- Date: Last Saturday in September
- Location: Griffith Park, Los Angeles, California
- Event type: Cross Country
- Distance: 2.8 Miles
- Established: 1973
- Course records: 14:10 (M; 1986 Richard Erbes, Glendale High School) 2011, Bryan Guijarro, Knight High School 16:31 (F; 2000, Natalie Stein, North Hollywood High School)
- Official site: http://bell-jeff.org/

= Bell-Jeff Invitational =

The Bell-Jeff Invitational is an eponymous, annual cross country event hosted by Bellarmine-Jefferson High School in Griffith Park since 1973. Starting early in the morning on the last Saturday in September, the series of races over the course of the day play host to over a hundred different high school cross country teams from across the CIF Southern Section and other sections of the state.

==History==
The event claims to be the longest continuous running event in Griffith Park. It was started by Bell-Jeff coach Jim Couch who remains the meet director. Over the years, famed runner and coach Laszlo Tabori has helped. Over 3,000 runners participate each year in multiple races. In 2011, the Bell-Jeff Open Race was the start of an Open division race first thing in the morning.
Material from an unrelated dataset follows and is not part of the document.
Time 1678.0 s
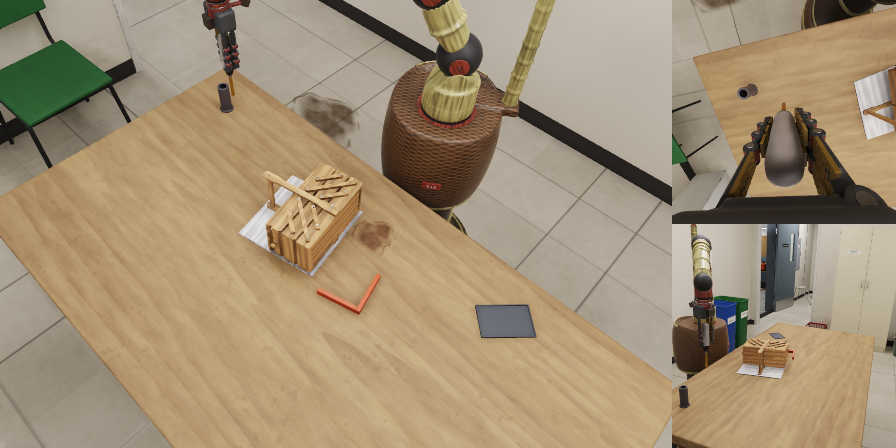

That open race is now part of the Southern California USATF Cross Country Grand Prix, attracting adults, coaches and family members to continue in the sport. The start line for the race is named for Paul Suzuki, a long time USATF Official and starter for the race, who was killed in a shot put accident at the 2005 USA Outdoor Track and Field Championships.

==Course==
The 2.8 mile course starts just outside the Greek Theatre and winds around a set of trails on the west side of North Vermont Canyon Road (the northern portion of Vermont Avenue that leads to the Griffith Observatory) before crossing the street to what is known as "Riverside Canyon" cut into the hillside and leading to "Aberdeen Canyon." The trail drops runners onto Commonwealth Canyon Road, adjacent to the Roosevelt Municipal Golf Course. The course goes west until it reaches the Vermont Tennis Courts, where it takes another trail back to a junction at Riverside Canyon where the race retraces most of the course back to the finish line near the start. There is a 163-meter elevation gain and loss through the course. Being adjacent to Hollywood, there are many movie scenes have been shot on and around the course. The boys course record of 14:10 was set by Richard Erbes of Glendale High School in 1985. It was tied in 2011 by Bryan Guijarro of Pete Knight High School in 2011. The girls course record of 16:31 was set in 2000 by Natalie Stein from North Hollywood High School in 2000.